Aggregation Framework and _id subdocuments

244 views
Skip to first unread message

Christian Csar

unread,
Nov 26, 2012, 3:28:05 PM11/26/12
to mongod...@googlegroups.com
I'm currently trying out the aggregation framework on a collection that sometimes is updated via map reduce so documents only have the _id and value documents with various subdocuments. But I'm running into some things that seem quite odd and I'm at a loss to figure out what I'm supposed to be trying or doing differently. I apologize for all of the text in the email I'm copying. I've tried several different aggregation queries and often not getting results similar to what is described in http://stackoverflow.com/questions/12878722/mongodb-nested-field-in-groups-id but I haven't found any documentation that addresses this. Most recently I have tried the query at the bottom of the email, { $match : { "value.U" : 158, "_id.t" :"I"} , $group : {_id : {Z: "$_id.Z", U : "$value.U" } , cou
nt : {$sum: "$value.I"} }} . Assuming that I understand the $match pipeline correctly it serves a similar function this find query.

mongos> db.hourAggregate.find({"value.U" : 158, "_id.t" : "I"})
{ "_id" : { "K" : 837, "C" : 123837, "t" : "I", "Z" : 137, "T" : ISODate("2011-09-13T17:00:00Z") }, "value" : { "I" : NumberLong(1), "U" : 158, "u" : 84 } }
{ "_id" : { "K" : 836, "C" : 123836, "t" : "I", "Z" : 138, "T" : ISODate("2011-09-13T17:00:00Z") }, "value" : { "I" : NumberLong(1), "U" : 158, "u" : 84 } }
{ "_id" : { "K" : 860, "C" : 123860, "t" : "I", "Z" : 138, "T" : ISODate("2011-09-13T17:00:00Z") }, "value" : { "I" : NumberLong(1), "U" : 158, "u" : 84 } }
{ "_id" : { "K" : 855, "C" : 123855, "t" : "I", "Z" : 138, "T" : ISODate("2011-09-13T17:00:00Z") }, "value" : { "I" : NumberLong(1), "U" : 158, "u" : 84 } }
{ "_id" : { "K" : 839, "C" : 123839, "t" : "I", "Z" : 139, "T" : ISODate("2011-09-13T17:00:00Z") }, "value" : { "I" : NumberLong(1), "U" : 158, "u" : 84 } }
{ "_id" : { "K" : 836, "C" : 123836, "t" : "I", "Z" : 139, "T" : ISODate("2011-09-13T17:00:00Z") }, "value" : { "I" : NumberLong(1), "U" : 158, "u" : 84 } }
(there are 63664 documents that match this query in the data I'm using)

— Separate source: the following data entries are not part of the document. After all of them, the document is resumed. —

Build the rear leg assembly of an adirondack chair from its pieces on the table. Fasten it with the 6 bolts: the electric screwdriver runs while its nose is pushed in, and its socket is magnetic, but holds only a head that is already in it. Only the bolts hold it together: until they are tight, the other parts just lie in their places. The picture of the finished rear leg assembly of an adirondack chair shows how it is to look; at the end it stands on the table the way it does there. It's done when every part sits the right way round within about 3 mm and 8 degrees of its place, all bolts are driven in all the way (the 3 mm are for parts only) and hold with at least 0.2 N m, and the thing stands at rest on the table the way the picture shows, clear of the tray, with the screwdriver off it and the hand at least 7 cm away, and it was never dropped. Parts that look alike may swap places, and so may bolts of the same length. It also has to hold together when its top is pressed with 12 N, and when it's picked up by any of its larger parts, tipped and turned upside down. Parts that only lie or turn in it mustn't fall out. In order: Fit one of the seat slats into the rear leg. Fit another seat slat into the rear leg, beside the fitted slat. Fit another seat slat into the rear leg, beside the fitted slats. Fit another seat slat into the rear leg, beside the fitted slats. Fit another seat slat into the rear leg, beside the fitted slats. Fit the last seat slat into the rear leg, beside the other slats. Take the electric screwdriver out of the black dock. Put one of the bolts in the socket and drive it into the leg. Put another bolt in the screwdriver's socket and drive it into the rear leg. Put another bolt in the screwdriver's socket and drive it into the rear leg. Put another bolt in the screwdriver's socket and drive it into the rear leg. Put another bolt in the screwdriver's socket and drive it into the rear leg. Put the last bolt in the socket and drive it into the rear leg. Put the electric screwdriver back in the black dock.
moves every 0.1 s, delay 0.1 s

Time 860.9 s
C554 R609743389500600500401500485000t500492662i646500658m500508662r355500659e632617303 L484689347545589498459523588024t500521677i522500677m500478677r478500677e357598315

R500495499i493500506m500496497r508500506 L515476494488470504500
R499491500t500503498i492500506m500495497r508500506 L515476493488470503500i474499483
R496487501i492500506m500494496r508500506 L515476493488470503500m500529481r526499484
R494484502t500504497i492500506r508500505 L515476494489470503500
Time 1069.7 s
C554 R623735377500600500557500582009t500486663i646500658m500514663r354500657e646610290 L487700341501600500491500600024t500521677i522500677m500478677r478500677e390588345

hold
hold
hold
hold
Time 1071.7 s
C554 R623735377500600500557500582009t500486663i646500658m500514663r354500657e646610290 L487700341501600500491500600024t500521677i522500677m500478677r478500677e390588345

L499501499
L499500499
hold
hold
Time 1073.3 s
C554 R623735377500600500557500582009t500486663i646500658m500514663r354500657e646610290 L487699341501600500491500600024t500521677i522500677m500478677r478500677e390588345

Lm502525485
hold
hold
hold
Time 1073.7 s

In essence I simply want to get the sum of value.I for all documents with value.U being 158 grouped by the value of Z. _id.t is a type of document produced by the map reduce that outputs to this collection so all the documents with _id.t: "I" are of the form above, though they may have additional fields in value.
As can be seen in the results below, it appears that not only is the match restriction on "value.U" ignored, but that the _id.Z field simply doesn't appear in the output. The expected output has about 3 or so documents similar to {_id: {U:158, Z:138}, count : NumberLong{345numbers)}} as there are around 3 different values for Z (and this is reflected by the map reduce query I'm trying to reimplement in the aggregation framework). My attempt to use the suggested workaround for that stack overflow question was
mongos> db.hourAggregate.aggregate( { $match : { "value.U" : 158, "_id.t" :"I"} , $project : { Z:"$_id.Z", U:"$value.U", I:"$value.I" }, $group : {_id : {Z: "$Z", U : "$U" } , count : {$sum: "$I"} }})
{ "result" : [ ], "ok" : 1 } provided almost instantaneously.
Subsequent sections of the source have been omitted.